A atribuição de proteção dos usuários, como pontuamos, é das agências reguladoras, ainda que não exclusivamente delas, já que existem órgãos de defesa do usuário e do consumidor que também fazem o controle das empresas privadas prestadoras de bens ou serviços públicos ou das demais atividades econômicas reguladas.
Assim, se a defesa do usuário é uma função pública e se a defesa do consumidor é um direito fundamental (art. 5º, XXXII, da CF), então incumbe às agências reguladoras, como entes estatais com poder de normatização, controle e fiscalização dos serviços, o dever de exercer essa proteção. Ainda que existam órgãos de defesa do consumidor e de usuários criados para esse fim específico, não se pode afastar o papel de proteção e defesa dos usuários e consumidores que as agências reguladoras devem desempenhar justamente em razão dos deveres constitucionais e legais que lhe são conferidos.
Se é certo que a eficiência da atividade regulatória depende do modelo de ente regulador implantando ou adotado pelo Estado, esse modelo não pode ignorar as conclusões extraídas do estudo de Stigler, de modo que o contorno institucional a ser desenhado para as agências reguladoras não pode desconsiderar as falhas apontadas pela Teoria da Captura.
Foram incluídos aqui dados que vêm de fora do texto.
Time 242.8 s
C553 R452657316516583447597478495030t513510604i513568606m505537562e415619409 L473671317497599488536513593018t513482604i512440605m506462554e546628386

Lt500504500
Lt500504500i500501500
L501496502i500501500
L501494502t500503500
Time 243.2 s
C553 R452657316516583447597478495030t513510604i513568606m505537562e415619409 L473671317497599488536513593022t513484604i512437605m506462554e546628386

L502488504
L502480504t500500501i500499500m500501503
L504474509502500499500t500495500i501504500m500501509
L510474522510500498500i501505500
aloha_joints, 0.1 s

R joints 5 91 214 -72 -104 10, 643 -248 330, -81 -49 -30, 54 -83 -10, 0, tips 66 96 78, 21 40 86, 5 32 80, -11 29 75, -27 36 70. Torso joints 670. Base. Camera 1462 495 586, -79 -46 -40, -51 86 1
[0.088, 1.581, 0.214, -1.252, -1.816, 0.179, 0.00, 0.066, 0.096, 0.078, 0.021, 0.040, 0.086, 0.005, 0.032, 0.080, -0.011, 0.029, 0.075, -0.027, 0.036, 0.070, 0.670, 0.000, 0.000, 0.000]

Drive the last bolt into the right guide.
Por isso que a modelagem das agências reguladoras deve ser marcada pela transparência, pela participação democrática, para a promoção do equilíbrio entre os interesses em jogo: Poder Público, concessionárias ou empresas privadas e usuário e/ou consumidores. A regulação não pode ser discrepante do interesse público;; a transparência deve proporcionar a divulgação de informações relevantes e necessárias e o desenho das agências propiciar espaço para o controle social das empresas reguladas.
A equidistância deve ceder para que as agências reguladoras se aproximem dos usuários.
E essa aproximação pode ser reforçada com a implementação de formas de participação democrática, propiciando ao cidadão (usuário ou não, consumidor ou não) o exercício pleno da cidadania para que ele também possa ser o protagonista na gestão dos serviços públicos e das atividades econômicas consideradas sensíveis para a qualidade de vida ou para o bem-estar geral.
A democracia se desenvolve “mediante a realização dos direitos fundamentais”274 e a participação democrática do cidadão é o instrumento para a sua concretização, porque se baseia na realidade, nas necessidades e possibilidades da sociedade.
Nesse contexto, a vontade administrativa, no âmbito das agências reguladoras, deve cada vez mais se conciliar à expressão da vontade popular manifestada nos processos democráticos, garantindo-se, assim, a adoção de uma solução mais responsável e legítima para os problemas identificados, o aprimoramento da atividade regulatória e a concretização dos direitos fundamentais.
274 HÄBERLE, Peter. Hermenêutica constitucional - a sociedade aberta dos intérpretes da
Constituição: contribuição para a interpretação pluralista e “procedimental” da Constituição. Tradução de Gilmar Ferreira Mendes. Porto Alegre: Sergio Antonio Fabris Editor, 2002, p. 36.